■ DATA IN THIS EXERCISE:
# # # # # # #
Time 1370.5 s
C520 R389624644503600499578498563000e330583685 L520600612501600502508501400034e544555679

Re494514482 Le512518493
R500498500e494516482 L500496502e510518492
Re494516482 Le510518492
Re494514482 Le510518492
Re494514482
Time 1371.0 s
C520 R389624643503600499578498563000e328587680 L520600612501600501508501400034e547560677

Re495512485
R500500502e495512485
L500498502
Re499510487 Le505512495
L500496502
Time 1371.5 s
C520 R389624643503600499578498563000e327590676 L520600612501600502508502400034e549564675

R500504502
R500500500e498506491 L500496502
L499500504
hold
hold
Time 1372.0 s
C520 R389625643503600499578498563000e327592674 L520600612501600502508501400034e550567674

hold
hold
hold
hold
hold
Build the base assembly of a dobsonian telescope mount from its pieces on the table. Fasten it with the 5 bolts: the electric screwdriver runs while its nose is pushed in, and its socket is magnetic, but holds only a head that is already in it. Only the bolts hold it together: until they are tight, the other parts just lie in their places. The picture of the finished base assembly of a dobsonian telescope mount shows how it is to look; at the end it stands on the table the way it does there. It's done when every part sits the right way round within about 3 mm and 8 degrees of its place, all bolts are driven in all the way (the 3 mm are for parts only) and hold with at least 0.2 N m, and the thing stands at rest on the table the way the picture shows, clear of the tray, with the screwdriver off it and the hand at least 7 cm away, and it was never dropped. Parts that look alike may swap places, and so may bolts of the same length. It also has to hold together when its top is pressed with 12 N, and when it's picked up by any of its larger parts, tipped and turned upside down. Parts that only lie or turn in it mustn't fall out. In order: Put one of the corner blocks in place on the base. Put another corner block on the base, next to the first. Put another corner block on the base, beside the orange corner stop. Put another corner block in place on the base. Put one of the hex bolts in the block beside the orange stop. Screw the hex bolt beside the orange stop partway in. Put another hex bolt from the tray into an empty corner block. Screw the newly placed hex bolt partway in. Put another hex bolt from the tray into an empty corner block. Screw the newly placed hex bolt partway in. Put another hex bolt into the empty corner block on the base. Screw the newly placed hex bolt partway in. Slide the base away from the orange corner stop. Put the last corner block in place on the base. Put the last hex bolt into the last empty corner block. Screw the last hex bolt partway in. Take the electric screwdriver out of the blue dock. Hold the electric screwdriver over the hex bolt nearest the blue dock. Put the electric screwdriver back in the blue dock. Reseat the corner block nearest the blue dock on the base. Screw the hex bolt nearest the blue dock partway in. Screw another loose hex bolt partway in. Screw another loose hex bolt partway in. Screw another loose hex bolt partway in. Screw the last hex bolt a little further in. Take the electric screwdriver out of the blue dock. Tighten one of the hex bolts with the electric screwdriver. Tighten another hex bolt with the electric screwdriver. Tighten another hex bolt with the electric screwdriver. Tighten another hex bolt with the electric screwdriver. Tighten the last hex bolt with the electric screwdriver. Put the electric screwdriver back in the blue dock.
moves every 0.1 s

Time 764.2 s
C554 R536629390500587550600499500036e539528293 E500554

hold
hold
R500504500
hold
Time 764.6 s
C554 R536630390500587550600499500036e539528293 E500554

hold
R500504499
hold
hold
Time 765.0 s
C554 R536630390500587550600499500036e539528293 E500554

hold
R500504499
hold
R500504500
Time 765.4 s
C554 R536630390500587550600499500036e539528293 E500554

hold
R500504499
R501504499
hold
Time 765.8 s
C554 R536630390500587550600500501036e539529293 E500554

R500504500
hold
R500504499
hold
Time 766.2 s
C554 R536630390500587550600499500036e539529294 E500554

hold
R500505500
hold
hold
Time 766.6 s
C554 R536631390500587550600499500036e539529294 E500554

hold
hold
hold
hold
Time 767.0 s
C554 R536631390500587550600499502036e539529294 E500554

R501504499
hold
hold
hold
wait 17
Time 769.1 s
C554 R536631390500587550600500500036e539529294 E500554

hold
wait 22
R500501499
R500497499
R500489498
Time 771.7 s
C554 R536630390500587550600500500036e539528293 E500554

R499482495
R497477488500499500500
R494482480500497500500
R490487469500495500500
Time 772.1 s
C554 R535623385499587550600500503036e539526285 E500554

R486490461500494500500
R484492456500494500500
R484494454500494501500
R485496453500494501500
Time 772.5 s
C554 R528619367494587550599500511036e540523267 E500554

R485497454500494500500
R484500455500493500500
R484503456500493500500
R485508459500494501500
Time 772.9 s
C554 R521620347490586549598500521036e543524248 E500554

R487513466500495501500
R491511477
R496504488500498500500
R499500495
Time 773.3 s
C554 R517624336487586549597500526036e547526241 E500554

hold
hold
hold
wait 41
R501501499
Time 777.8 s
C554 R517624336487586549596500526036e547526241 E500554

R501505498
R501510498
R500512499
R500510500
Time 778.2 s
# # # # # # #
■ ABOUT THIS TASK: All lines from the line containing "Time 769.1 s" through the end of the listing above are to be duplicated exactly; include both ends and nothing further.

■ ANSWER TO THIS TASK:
Time 769.1 s
C554 R536631390500587550600500500036e539529294 E500554

hold
wait 22
R500501499
R500497499
R500489498
Time 771.7 s
C554 R536630390500587550600500500036e539528293 E500554

R499482495
R497477488500499500500
R494482480500497500500
R490487469500495500500
Time 772.1 s
C554 R535623385499587550600500503036e539526285 E500554

R486490461500494500500
R484492456500494500500
R484494454500494501500
R485496453500494501500
Time 772.5 s
C554 R528619367494587550599500511036e540523267 E500554

R485497454500494500500
R484500455500493500500
R484503456500493500500
R485508459500494501500
Time 772.9 s
C554 R521620347490586549598500521036e543524248 E500554

R487513466500495501500
R491511477
R496504488500498500500
R499500495
Time 773.3 s
C554 R517624336487586549597500526036e547526241 E500554

hold
hold
hold
wait 41
R501501499
Time 777.8 s
C554 R517624336487586549596500526036e547526241 E500554

R501505498
R501510498
R500512499
R500510500
Time 778.2 s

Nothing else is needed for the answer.